By: Dr. Sela Kleiman, C.Psych
Within a few minutes of their first conversation, a White individual inquisitively asks a racialized minority a seemingly innocuous question they have likely been asked numerous times previously, “So, where are you from?” Now, imagine the above scenario but with the actors’ roles reversed (i.e., the racialized minority asks the White individual the same question). Which event is more common? Many people who live in Canada and the U.S would intuitively respond that the first scenario is more likely. The reason for this difference requires a contextual understanding of race relations; that is, knowing which social groups are dominant and as a consequence of this, who defines those that are normal from those that deviate from the norm. In our society, both historically and presently, White folks hold a disproportionate amount of power in society to institute and promulgate these definitions. Perhaps it is not surprising then, that as a result, White people receive messages daily which serve to confirm their sense of being normal. Contrarily, racial minorities often receive messages that convey the opposite sentiment. Given these realities, the question, “So, where are you from?” becomes rife with meaning. Indeed, what comes across as innocent curiosity may be read by those receiving it as reinforcement of a sense of un-belonging, especially given the frequency with which this event may occur. Inter-racial interactions between dominant and non-dominant group members are never just an isolated event; instead, they are historically and contextually grounded within the broader social systems that one lives.

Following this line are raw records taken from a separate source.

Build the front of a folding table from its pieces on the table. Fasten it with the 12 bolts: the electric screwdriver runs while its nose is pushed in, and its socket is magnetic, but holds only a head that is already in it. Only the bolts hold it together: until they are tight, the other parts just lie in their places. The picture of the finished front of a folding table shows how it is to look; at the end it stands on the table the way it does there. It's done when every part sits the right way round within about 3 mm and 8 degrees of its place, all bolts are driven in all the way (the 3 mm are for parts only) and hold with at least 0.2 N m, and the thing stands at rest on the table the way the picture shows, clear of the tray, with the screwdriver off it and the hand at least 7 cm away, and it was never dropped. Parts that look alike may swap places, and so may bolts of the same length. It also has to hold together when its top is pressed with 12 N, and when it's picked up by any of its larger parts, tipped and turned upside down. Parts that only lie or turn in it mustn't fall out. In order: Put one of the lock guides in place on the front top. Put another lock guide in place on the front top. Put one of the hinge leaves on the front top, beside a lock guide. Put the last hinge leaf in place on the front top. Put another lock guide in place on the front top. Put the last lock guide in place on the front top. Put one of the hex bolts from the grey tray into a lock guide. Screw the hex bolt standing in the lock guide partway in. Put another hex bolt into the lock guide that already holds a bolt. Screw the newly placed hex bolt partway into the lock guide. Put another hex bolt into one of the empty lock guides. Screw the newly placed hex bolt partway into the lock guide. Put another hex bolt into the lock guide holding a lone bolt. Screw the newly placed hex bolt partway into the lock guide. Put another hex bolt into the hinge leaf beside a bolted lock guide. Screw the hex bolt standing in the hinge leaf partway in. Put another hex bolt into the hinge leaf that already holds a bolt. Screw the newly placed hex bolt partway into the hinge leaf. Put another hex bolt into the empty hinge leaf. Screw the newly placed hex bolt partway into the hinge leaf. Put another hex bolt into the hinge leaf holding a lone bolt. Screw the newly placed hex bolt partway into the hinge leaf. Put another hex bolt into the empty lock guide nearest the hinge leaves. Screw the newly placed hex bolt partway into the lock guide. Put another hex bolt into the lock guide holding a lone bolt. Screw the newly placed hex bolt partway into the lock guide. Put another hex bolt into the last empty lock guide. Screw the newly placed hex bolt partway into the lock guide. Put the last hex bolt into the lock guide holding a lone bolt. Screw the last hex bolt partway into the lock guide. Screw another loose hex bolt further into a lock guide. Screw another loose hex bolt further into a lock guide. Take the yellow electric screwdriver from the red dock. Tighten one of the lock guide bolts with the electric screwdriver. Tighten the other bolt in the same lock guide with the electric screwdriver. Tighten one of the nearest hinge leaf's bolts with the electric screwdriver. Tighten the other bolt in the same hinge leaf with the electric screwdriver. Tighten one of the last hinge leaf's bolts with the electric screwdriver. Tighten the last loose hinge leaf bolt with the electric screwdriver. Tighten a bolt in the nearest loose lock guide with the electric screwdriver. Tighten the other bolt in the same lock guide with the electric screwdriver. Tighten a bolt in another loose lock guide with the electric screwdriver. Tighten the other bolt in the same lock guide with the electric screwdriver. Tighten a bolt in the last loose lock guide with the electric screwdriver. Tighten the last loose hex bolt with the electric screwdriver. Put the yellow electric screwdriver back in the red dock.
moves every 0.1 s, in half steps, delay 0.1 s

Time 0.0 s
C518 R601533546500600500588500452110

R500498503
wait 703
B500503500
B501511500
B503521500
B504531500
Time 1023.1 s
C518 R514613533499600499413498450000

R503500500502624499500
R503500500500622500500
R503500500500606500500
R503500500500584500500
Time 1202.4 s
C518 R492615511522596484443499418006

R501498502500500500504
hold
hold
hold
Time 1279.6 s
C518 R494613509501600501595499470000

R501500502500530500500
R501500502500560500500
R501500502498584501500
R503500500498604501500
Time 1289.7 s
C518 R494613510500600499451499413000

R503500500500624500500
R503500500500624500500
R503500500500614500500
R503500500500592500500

The above incident highlights one of many examples of racial microaggressions which are subtle slights, jabs, and insults which convey demeaning messages to racialized minorities by dominant group members. Perpetrators of racial microaggressions are often well-meaning White folks, mostly unaware of the effect of their actions. This manifestation of racism, of course, stands in contradistinction to the overt, consciously directed racism more typical of a bygone era. And though most can agree that a dramatic decrease in “old-fashioned racism” is a good thing, one consequence has been that contemporary racism falls below the radar of most. Indeed, its subtle and insidious nature makes modern-day racism appear virtually non-existent to those who perpetuate it. Unfortunately, a consequence of this is that racism is referenced as a problem “over there” or “back then” and as such not given the warranted attention.
Research on racial microaggressions has exploded in recent years (read Derald Wing Sue as a starting point), and various empirical studies have documented their varied manifestations. Moreover, researchers have documented its adverse psychological and physiological effects. As a starting point, it is critical for clinicians working with clients to be aware of current racial dynamics so that discussions of race and racism are not minimized or ignored in therapy. By ignoring these critical issues, therapists unwittingly disempower their clients by locating the root of mental health issues associated with racism within the individual rather than due to prevailing social forces. Clinicians who convey this message risk perpetuating the very thing that may in part be responsible for their client’s mental health issues.